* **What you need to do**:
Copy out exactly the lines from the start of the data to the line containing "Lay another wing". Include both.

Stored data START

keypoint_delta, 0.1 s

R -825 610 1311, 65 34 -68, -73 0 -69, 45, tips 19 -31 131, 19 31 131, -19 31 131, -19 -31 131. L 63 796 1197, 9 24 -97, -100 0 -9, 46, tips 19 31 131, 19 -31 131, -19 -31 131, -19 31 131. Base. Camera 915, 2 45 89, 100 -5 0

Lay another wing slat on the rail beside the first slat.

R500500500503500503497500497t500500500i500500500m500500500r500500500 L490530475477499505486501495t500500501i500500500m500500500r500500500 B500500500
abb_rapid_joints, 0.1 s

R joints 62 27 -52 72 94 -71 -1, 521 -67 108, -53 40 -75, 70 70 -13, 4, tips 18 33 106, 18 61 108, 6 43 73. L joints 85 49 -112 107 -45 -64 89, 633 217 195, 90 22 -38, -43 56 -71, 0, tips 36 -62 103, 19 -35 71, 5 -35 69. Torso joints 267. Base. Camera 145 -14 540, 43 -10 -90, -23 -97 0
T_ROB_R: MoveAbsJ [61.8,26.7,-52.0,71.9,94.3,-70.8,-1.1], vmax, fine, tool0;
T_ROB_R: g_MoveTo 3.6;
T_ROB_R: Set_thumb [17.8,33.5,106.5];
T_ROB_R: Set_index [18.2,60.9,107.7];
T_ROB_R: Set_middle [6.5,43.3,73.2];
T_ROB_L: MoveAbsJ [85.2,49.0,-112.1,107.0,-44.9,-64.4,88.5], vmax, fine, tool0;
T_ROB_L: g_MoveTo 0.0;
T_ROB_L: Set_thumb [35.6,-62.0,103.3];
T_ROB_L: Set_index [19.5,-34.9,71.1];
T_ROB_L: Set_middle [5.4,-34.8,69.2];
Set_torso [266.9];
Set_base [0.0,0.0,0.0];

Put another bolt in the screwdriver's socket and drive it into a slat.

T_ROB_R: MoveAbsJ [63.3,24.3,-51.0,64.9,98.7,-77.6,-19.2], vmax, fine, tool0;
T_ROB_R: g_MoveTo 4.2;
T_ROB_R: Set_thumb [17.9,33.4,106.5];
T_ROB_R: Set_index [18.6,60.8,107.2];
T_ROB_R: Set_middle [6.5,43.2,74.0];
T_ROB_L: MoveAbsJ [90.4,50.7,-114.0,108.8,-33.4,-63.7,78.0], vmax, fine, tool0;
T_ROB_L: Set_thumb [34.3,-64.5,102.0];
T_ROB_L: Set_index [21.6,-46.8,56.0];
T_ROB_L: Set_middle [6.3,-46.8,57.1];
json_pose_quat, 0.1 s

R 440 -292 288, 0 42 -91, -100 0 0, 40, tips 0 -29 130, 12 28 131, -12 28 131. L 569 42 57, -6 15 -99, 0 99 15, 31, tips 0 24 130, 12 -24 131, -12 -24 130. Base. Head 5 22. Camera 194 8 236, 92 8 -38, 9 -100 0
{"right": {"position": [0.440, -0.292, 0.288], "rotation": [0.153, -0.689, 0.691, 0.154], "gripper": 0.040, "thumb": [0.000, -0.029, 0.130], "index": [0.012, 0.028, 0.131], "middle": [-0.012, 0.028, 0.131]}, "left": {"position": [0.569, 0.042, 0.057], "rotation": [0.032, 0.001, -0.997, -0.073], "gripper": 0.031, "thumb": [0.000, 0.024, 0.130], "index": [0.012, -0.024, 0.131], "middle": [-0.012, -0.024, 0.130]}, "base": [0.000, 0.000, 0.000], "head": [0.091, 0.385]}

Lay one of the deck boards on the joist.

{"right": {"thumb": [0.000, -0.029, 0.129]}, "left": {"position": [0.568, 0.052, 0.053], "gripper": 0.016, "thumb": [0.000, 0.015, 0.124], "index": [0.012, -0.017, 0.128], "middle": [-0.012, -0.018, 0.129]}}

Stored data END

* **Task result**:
keypoint_delta, 0.1 s

R -825 610 1311, 65 34 -68, -73 0 -69, 45, tips 19 -31 131, 19 31 131, -19 31 131, -19 -31 131. L 63 796 1197, 9 24 -97, -100 0 -9, 46, tips 19 31 131, 19 -31 131, -19 -31 131, -19 31 131. Base. Camera 915, 2 45 89, 100 -5 0

Lay another wing slat on the rail beside the first slat.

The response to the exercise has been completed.